Description of problem (please be detailed as possible and provide log snippests): On RDR Longevity cluster, running for 2 months, observed ceph-mon restarts on C1 and C2. Version of all relevant components (if applicable): Does this issue impact your ability to continue to work with the product (please explain in detail what is the user impact)? Is there any workaround available to the best of your knowledge? Rate from 1 - 5 the complexity of the scenario you performed that caused this bug (1 - very simple, 5 - very complex)?
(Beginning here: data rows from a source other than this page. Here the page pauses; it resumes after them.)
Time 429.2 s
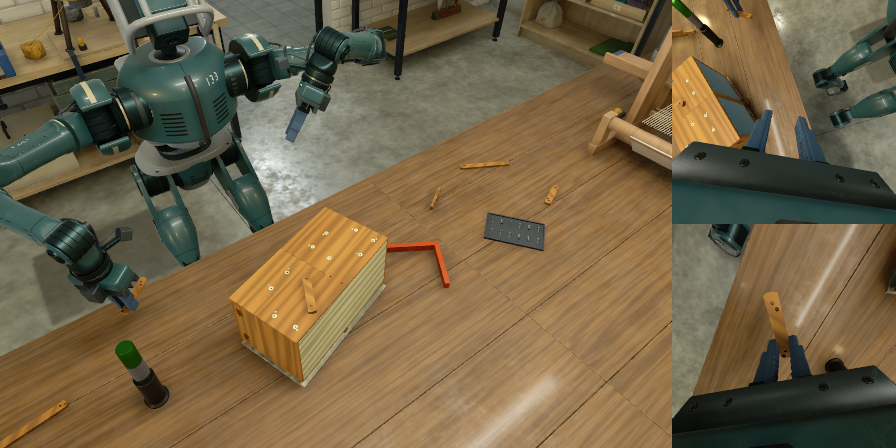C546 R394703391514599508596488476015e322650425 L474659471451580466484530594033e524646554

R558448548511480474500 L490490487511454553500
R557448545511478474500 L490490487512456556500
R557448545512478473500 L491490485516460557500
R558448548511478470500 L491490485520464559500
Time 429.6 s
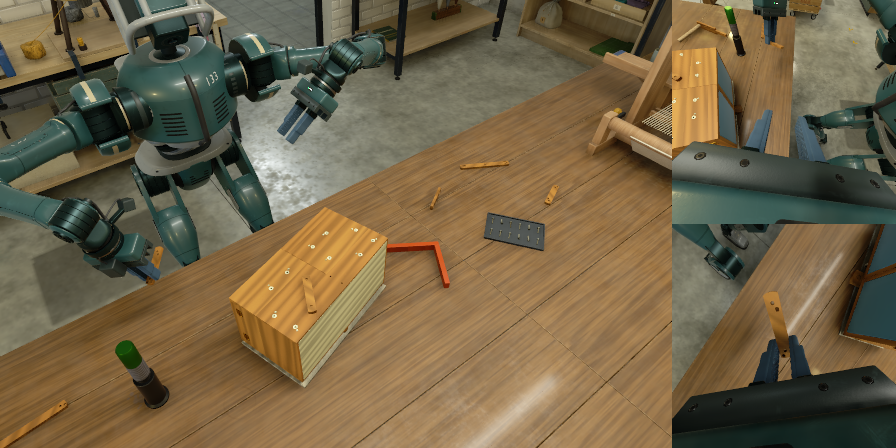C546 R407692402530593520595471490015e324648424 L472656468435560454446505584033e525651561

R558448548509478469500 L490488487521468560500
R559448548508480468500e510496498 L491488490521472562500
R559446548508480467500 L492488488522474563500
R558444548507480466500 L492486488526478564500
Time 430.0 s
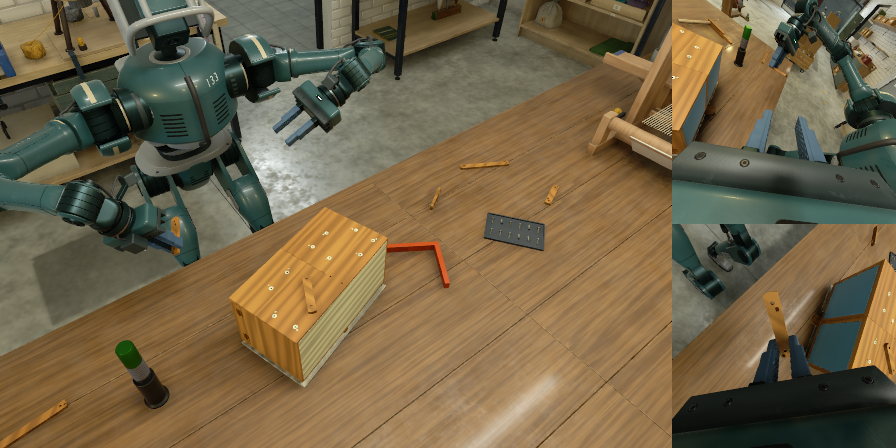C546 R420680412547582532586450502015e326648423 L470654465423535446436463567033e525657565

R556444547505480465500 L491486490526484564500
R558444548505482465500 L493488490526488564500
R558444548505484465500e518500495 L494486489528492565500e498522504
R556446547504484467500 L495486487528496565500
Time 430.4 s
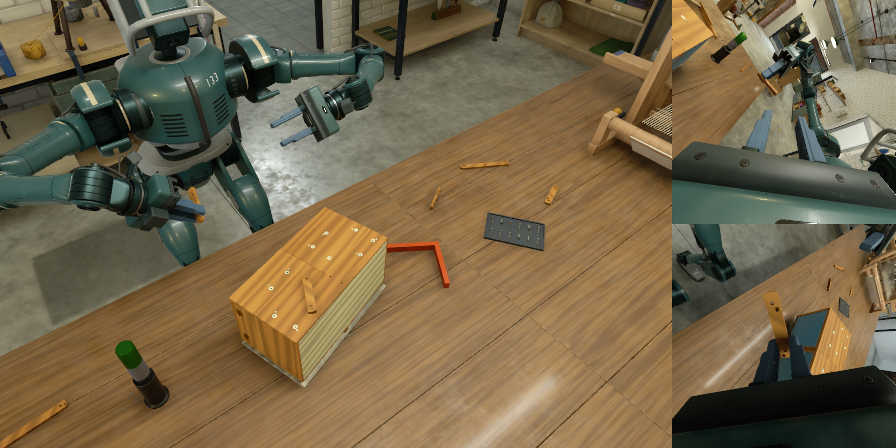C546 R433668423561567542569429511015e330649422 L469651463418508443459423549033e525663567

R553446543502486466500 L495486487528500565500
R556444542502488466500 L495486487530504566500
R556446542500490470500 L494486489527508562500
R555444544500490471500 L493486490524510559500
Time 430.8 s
Can this issue reproducible? Can this issue reproduce from the UI? If this is a regression, please provide more details to justify this: Steps to Reproduce: 1. Keep the RDR cluster with replication going on for a longer duration(in this case 2 months) 2. Observed ceph-mon pod restart on C1 and C2. Actual results: Mons restarted multiple times within 3 days. Expected results: Additional info: 1) On C2 csi-addons-controller-manager, csi-rbdplugin-provisioner, ocs-operator, odf-operator-controller-manager also restarted multiple times. Must-gather logs:- c1 - http://rhsqe-repo.lab.eng.blr.redhat.com/OCS/ocs-qe-bugs/keerthana/Longevity/ceph-mon-restart/c1/ c2 - http://rhsqe-repo.lab.eng.blr.redhat.com/OCS/ocs-qe-bugs/keerthana/Longevity/ceph-mon-restart/c2/ hub - http://rhsqe-repo.lab.eng.blr.redhat.com/OCS/ocs-qe-bugs/keerthana/Longevity/ceph-mon-restart/hub/ Live cluster is avaiable for debugging hub - https://ocs4-jenkins-csb-odf-qe.apps.ocp-c1.prod.psi.redhat.com/job/qe-deploy-ocs-cluster/25311/ c1 - https://ocs4-jenkins-csb-odf-qe.apps.ocp-c1.prod.psi.redhat.com/job/qe-deploy-ocs-cluster/25313/ c2 - https://ocs4-jenkins-csb-odf-qe.apps.ocp-c1.prod.psi.redhat.com/job/qe-deploy-ocs-cluster/25312/
On c1 a mon pod restarted only once. On c2, 2 mon pods restarted more than once. Ceph status is health ok in both the clusters. cluster: id: 7725dcb7-f13b-4609-a52b-f781d5fb3cd2 health: HEALTH_OK services: mon: 3 daemons, quorum a,b,d (age 33h) mgr: a(active, since 3w) mds: 1/1 daemons up, 1 hot standby osd: 3 osds: 3 up (since 3w), 3 in (since 5w) rbd-mirror: 1 daemon active (1 hosts) rgw: 1 daemon active (1 hosts, 1 zones) data: volumes: 1/1 healthy pools: 12 pools, 169 pgs objects: 200.71k objects, 753 GiB usage: 2.2 TiB used, 2.2 TiB / 4.4 TiB avail pgs: 169 active+clean io: client: 17 MiB/s rd, 5.5 MiB/s wr, 3.25k op/s rd, 1.12k op/s wr cluster: id: 009a2183-64c2-4101-8c42-ea892a9933c4 health: HEALTH_OK services: mon: 3 daemons, quorum b,c,d (age 32h) mgr: a(active, since 3d) mds: 1/1 daemons up, 1 hot standby osd: 3 osds: 3 up (since 2w), 3 in (since 5w) rbd-mirror: 1 daemon active (1 hosts) rgw: 1 daemon active (1 hosts, 1 zones) data: volumes: 1/1 healthy pools: 12 pools, 169 pgs objects: 202.29k objects, 761 GiB usage: 2.2 TiB used, 3.8 TiB / 6 TiB avail pgs: 169 active+clean io: client: 76 MiB/s rd, 1.4 MiB/s wr, 1.23k op/s rd, 270 op/s wr Does the mon restart affect the normal functioning of a cluster?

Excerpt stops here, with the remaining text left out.